桜の開花発表 なぜ5~6輪以上なのか?
桜の開花は5~6輪以上。きっかけは2002年の記録的な早咲きにある。当時は数輪以上が開花の基準だったが、何輪咲いたら開花?の問い合わせが相次いだことで、2003年から今の基準となった。
過熱する桜フィーバー
日本一有名な桜といえば、京都?吉野?それとも弘前でしょうか。開花の注目度からいえば、東京・靖国神社の桜でしょう。気象台の標本木となっている桜は樹齢80年ともいわれる老木で、1966年頃から観測用の桜として使われています。
年々注目度が増す桜開花のニュース。目を凝らすように花一輪を追いかけるカメラが多かったこと。このときばかりは天気予報そっちのけで花一輪、また一輪と実況中継です。
以前は開花予想に注目
こんなにも開花発表が注目されるようになったのはいつ頃からか。以前は気象庁の桜開花予想に注目が集まっていたように思います。そういえば、2007年には予想に用いたプログラムにミスが見つかり、気象庁が陳謝する事件がありました。気象庁が2009年を最後に、桜開花予想をやめたことで、興味の対象が開花発表に移ったのかもしれません。
なぜ桜だけ5~6輪以上?
気象台が発表する桜の開花は標本木で、5~6輪以上の花が開いた状態をいいます。「5輪以上でいいのでは?わざわざ5~6輪という必要があるのか」とよく聞かれるのですが、答えはわかりません。
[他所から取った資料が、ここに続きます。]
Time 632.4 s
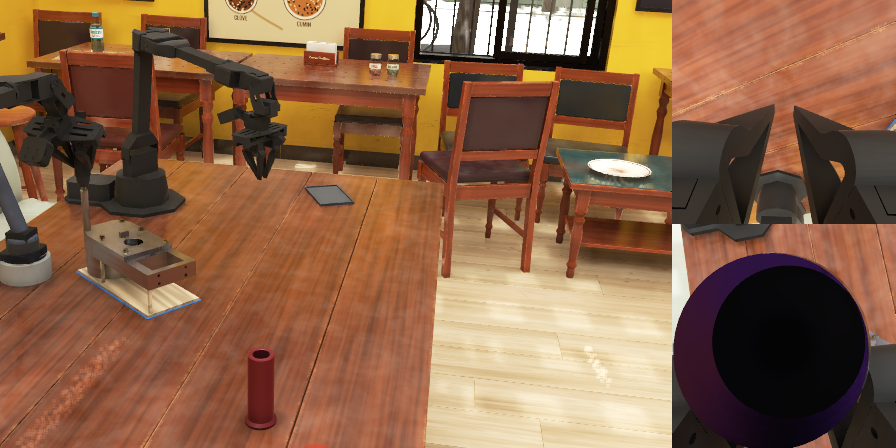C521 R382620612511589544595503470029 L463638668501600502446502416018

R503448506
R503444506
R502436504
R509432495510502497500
調べてみると、気象台が行っている生物季節観測の基準では「開花とは花が数輪以上開いた状態をいう」とあります。
なぜ桜だけ「5~6輪以上」になったのでしょう?きっかけは記録的な早咲きにありました。
問い合わせが相次いで
2002年までは「開花とは数輪以上」でしたが、2003年からは「開花とは5~6輪以上」になったのです。このとき何があったのか、当時を思い出すと、2002年は東京で観測史上最も早い3月16日に開花しました。そのため、予想が開花に追い付かず、本来ならば2回発表される予想が1回で終わってしまいました。
さらに、何輪咲いたら開花なのか、と問い合わせも相次いだことで、これまで漠然と数輪以上だった基準が5~6輪以上と明確にされたのです。桜の木には数えきれないほどの花芽があり、こだわっても意味がないように思うのですが。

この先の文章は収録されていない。